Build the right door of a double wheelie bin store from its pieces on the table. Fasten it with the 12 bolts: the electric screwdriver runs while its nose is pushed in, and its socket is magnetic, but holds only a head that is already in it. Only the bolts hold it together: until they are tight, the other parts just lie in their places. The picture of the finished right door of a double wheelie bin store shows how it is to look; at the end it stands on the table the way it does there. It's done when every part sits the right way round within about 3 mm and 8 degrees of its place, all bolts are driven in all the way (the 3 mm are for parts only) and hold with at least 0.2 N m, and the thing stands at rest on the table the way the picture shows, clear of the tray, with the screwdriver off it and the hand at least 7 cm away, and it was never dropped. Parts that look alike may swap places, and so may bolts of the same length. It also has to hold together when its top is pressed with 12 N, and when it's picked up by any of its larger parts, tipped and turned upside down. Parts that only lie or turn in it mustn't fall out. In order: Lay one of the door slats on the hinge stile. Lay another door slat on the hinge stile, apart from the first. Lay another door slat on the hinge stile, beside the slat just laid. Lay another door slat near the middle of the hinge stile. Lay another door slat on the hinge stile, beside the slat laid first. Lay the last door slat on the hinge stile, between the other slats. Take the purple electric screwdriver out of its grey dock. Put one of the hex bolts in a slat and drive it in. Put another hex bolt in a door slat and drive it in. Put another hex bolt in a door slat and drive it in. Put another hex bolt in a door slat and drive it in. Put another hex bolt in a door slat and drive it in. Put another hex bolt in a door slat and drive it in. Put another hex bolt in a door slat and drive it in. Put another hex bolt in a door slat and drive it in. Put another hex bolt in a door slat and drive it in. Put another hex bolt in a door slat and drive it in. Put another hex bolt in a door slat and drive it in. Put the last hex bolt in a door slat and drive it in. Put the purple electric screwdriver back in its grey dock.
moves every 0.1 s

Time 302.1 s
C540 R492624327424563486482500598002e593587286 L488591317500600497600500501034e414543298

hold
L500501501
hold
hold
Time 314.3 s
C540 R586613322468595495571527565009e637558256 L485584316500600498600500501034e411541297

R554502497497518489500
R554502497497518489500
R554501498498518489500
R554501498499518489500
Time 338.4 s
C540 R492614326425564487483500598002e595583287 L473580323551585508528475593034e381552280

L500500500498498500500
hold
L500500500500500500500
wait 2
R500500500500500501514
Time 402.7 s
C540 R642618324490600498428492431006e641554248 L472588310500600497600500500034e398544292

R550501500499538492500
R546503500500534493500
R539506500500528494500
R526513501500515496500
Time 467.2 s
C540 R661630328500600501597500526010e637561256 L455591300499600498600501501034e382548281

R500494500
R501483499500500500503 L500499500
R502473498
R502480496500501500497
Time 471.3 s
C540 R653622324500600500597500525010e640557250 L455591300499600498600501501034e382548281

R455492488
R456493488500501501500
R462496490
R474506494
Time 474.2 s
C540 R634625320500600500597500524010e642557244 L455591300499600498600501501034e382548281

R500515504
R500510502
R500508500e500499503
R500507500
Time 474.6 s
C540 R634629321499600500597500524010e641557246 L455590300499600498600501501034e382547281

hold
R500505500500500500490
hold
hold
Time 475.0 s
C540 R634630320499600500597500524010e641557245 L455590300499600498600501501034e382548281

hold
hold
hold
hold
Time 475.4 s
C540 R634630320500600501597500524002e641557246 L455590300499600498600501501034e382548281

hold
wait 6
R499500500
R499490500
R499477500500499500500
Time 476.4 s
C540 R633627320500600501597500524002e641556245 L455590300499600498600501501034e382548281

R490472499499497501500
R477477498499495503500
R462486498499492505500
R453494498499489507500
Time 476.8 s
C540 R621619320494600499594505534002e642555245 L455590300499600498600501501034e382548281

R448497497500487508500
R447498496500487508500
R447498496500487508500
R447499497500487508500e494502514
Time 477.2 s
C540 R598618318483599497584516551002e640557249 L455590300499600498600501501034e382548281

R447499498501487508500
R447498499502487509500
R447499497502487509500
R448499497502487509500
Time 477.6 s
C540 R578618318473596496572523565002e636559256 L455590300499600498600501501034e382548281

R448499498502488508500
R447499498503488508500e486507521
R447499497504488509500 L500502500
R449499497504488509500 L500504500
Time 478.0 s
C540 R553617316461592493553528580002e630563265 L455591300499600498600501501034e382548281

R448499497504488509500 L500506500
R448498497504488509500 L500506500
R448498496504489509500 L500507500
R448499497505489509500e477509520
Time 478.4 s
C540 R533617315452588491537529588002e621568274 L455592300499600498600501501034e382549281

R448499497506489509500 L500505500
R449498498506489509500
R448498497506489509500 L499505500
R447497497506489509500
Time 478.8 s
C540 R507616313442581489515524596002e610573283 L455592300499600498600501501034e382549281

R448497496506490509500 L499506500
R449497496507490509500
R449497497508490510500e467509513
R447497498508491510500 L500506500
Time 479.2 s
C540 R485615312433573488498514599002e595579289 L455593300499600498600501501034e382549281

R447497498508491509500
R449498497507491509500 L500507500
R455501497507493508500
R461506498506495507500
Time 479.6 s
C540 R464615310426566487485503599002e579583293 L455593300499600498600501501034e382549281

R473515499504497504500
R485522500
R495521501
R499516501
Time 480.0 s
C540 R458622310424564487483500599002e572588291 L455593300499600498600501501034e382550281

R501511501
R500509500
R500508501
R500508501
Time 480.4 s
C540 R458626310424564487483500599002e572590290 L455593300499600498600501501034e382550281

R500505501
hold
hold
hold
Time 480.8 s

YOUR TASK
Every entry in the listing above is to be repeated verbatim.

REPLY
Build the right door of a double wheelie bin store from its pieces on the table. Fasten it with the 12 bolts: the electric screwdriver runs while its nose is pushed in, and its socket is magnetic, but holds only a head that is already in it. Only the bolts hold it together: until they are tight, the other parts just lie in their places. The picture of the finished right door of a double wheelie bin store shows how it is to look; at the end it stands on the table the way it does there. It's done when every part sits the right way round within about 3 mm and 8 degrees of its place, all bolts are driven in all the way (the 3 mm are for parts only) and hold with at least 0.2 N m, and the thing stands at rest on the table the way the picture shows, clear of the tray, with the screwdriver off it and the hand at least 7 cm away, and it was never dropped. Parts that look alike may swap places, and so may bolts of the same length. It also has to hold together when its top is pressed with 12 N, and when it's picked up by any of its larger parts, tipped and turned upside down. Parts that only lie or turn in it mustn't fall out. In order: Lay one of the door slats on the hinge stile. Lay another door slat on the hinge stile, apart from the first. Lay another door slat on the hinge stile, beside the slat just laid. Lay another door slat near the middle of the hinge stile. Lay another door slat on the hinge stile, beside the slat laid first. Lay the last door slat on the hinge stile, between the other slats. Take the purple electric screwdriver out of its grey dock. Put one of the hex bolts in a slat and drive it in. Put another hex bolt in a door slat and drive it in. Put another hex bolt in a door slat and drive it in. Put another hex bolt in a door slat and drive it in. Put another hex bolt in a door slat and drive it in. Put another hex bolt in a door slat and drive it in. Put another hex bolt in a door slat and drive it in. Put another hex bolt in a door slat and drive it in. Put another hex bolt in a door slat and drive it in. Put another hex bolt in a door slat and drive it in. Put another hex bolt in a door slat and drive it in. Put the last hex bolt in a door slat and drive it in. Put the purple electric screwdriver back in its grey dock.
moves every 0.1 s

Time 302.1 s
C540 R492624327424563486482500598002e593587286 L488591317500600497600500501034e414543298

hold
L500501501
hold
hold
Time 314.3 s
C540 R586613322468595495571527565009e637558256 L485584316500600498600500501034e411541297

R554502497497518489500
R554502497497518489500
R554501498498518489500
R554501498499518489500
Time 338.4 s
C540 R492614326425564487483500598002e595583287 L473580323551585508528475593034e381552280

L500500500498498500500
hold
L500500500500500500500
wait 2
R500500500500500501514
Time 402.7 s
C540 R642618324490600498428492431006e641554248 L472588310500600497600500500034e398544292

R550501500499538492500
R546503500500534493500
R539506500500528494500
R526513501500515496500
Time 467.2 s
C540 R661630328500600501597500526010e637561256 L455591300499600498600501501034e382548281

R500494500
R501483499500500500503 L500499500
R502473498
R502480496500501500497
Time 471.3 s
C540 R653622324500600500597500525010e640557250 L455591300499600498600501501034e382548281

R455492488
R456493488500501501500
R462496490
R474506494
Time 474.2 s
C540 R634625320500600500597500524010e642557244 L455591300499600498600501501034e382548281

R500515504
R500510502
R500508500e500499503
R500507500
Time 474.6 s
C540 R634629321499600500597500524010e641557246 L455590300499600498600501501034e382547281

hold
R500505500500500500490
hold
hold
Time 475.0 s
C540 R634630320499600500597500524010e641557245 L455590300499600498600501501034e382548281

hold
hold
hold
hold
Time 475.4 s
C540 R634630320500600501597500524002e641557246 L455590300499600498600501501034e382548281

hold
wait 6
R499500500
R499490500
R499477500500499500500
Time 476.4 s
C540 R633627320500600501597500524002e641556245 L455590300499600498600501501034e382548281

R490472499499497501500
R477477498499495503500
R462486498499492505500
R453494498499489507500
Time 476.8 s
C540 R621619320494600499594505534002e642555245 L455590300499600498600501501034e382548281

R448497497500487508500
R447498496500487508500
R447498496500487508500
R447499497500487508500e494502514
Time 477.2 s
C540 R598618318483599497584516551002e640557249 L455590300499600498600501501034e382548281

R447499498501487508500
R447498499502487509500
R447499497502487509500
R448499497502487509500
Time 477.6 s
C540 R578618318473596496572523565002e636559256 L455590300499600498600501501034e382548281

R448499498502488508500
R447499498503488508500e486507521
R447499497504488509500 L500502500
R449499497504488509500 L500504500
Time 478.0 s
C540 R553617316461592493553528580002e630563265 L455591300499600498600501501034e382548281

R448499497504488509500 L500506500
R448498497504488509500 L500506500
R448498496504489509500 L500507500
R448499497505489509500e477509520
Time 478.4 s
C540 R533617315452588491537529588002e621568274 L455592300499600498600501501034e382549281

R448499497506489509500 L500505500
R449498498506489509500
R448498497506489509500 L499505500
R447497497506489509500
Time 478.8 s
C540 R507616313442581489515524596002e610573283 L455592300499600498600501501034e382549281

R448497496506490509500 L499506500
R449497496507490509500
R449497497508490510500e467509513
R447497498508491510500 L500506500
Time 479.2 s
C540 R485615312433573488498514599002e595579289 L455593300499600498600501501034e382549281

R447497498508491509500
R449498497507491509500 L500507500
R455501497507493508500
R461506498506495507500
Time 479.6 s
C540 R464615310426566487485503599002e579583293 L455593300499600498600501501034e382549281

R473515499504497504500
R485522500
R495521501
R499516501
Time 480.0 s
C540 R458622310424564487483500599002e572588291 L455593300499600498600501501034e382550281

R501511501
R500509500
R500508501
R500508501
Time 480.4 s
C540 R458626310424564487483500599002e572590290 L455593300499600498600501501034e382550281

R500505501
hold
hold
hold
Time 480.8 s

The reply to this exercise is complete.